The government has revised forecasts for the cost of wind and solar power to 2040, predicting that the cost of deploying renewable energy generators will continue to fall.
The Electricity Generation Costs, published by the Department of Business, Energy and Industrial Strategy (BEIS), forecasts the levelised cost of energy (LCOE) across several electricity generation technologies.
The most recent edition, published Monday, shows dramatic falls in the projected cost of developing and running renewable technologies over the next two decades.
The government expects large-scale solar PV installations to be delivered at a cost of £44 per megawatt-hour (MWh) of electricity in 2025, a significant reduction from the £68/MWh cost forecast in 2016. The £30 of the £44/MWh figure comes from construction costs, with operation and management costs contributing another £10/MWh.
Costs for solar power will fall still further by 2030: to just £39/MWh, an even greater reduction from the £60/MWh projected in 2016. Costs will then fall to £33/MWh by 2040.
However, these costs are based on BEIS’ central estimate and could fall as low as £28/MWh or be as high as £39/MW in 2040.
Similarly, the government revised estimates for the cost of onshore wind, from £65/MWh to just £46/MWh by 2025.
Offshore wind has seen the biggest reduction in projected costs. Forecast to cost £106/MWh by 2025 four years ago, it’s now expected to cost just £57/MWh by mid-decade.
Combined Cycle Gas Turbine (CCGT) plants are expected to cost £85/MWh, significantly higher than the renewable technologies.
Chris Hewett, CEO of the Solar Trade Association (STA), said that while the industry has known “for a long time” that large-scale solar PV is one of the cheapest energy sources, the trade body is pleased that “this has now been officially recognised.”

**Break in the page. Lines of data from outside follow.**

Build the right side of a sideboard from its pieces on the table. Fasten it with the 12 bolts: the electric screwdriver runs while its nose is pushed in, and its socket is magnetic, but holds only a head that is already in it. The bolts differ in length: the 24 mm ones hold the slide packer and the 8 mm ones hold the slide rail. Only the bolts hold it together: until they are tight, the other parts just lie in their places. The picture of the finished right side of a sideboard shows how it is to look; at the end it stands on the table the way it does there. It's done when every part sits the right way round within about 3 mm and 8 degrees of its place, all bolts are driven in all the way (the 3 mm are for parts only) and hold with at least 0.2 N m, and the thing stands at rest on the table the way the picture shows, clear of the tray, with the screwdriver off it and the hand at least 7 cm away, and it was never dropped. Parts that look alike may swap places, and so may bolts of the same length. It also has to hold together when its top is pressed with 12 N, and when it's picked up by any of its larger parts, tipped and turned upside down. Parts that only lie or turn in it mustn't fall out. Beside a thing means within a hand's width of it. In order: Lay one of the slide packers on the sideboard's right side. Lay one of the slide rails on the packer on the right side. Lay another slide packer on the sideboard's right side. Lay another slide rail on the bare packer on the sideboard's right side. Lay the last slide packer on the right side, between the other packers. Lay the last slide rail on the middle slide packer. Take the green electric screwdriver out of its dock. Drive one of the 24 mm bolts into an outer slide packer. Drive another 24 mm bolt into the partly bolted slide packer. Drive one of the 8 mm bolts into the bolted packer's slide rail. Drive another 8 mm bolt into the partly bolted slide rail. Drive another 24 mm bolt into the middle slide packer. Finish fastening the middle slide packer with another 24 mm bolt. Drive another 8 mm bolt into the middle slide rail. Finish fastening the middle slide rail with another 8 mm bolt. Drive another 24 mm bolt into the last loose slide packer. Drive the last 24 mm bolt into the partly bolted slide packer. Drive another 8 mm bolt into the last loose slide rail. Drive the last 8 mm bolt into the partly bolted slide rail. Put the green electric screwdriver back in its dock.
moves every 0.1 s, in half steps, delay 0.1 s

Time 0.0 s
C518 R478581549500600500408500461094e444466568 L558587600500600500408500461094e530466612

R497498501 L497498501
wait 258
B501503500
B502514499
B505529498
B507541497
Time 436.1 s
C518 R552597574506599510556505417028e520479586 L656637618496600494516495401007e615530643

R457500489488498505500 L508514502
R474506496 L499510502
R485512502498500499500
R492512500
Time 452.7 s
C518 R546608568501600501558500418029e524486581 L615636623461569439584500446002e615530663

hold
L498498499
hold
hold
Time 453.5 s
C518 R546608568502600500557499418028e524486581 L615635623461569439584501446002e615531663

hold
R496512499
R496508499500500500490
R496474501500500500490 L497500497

“Now it is time for the government to set an ambitious target for the deployment of solar PV in the UK, as it has done with offshore wind. Our favoured goal, 40GW by 2030, aligns with recommendations made by the Committee on Climate Change and the National Infrastructure Commission, and is achievable with moderate policy support,” he added.
Last month, a study from Imperial College London predicted that the costs developers agreed for offshore wind at the Contracts for Difference (CfD) auction last September is very likely to be below the wholesale price of electricity by the time the generators come online later this decade. The wind farms will thus operate with a negative subsidy, paying money back to energy bill payers.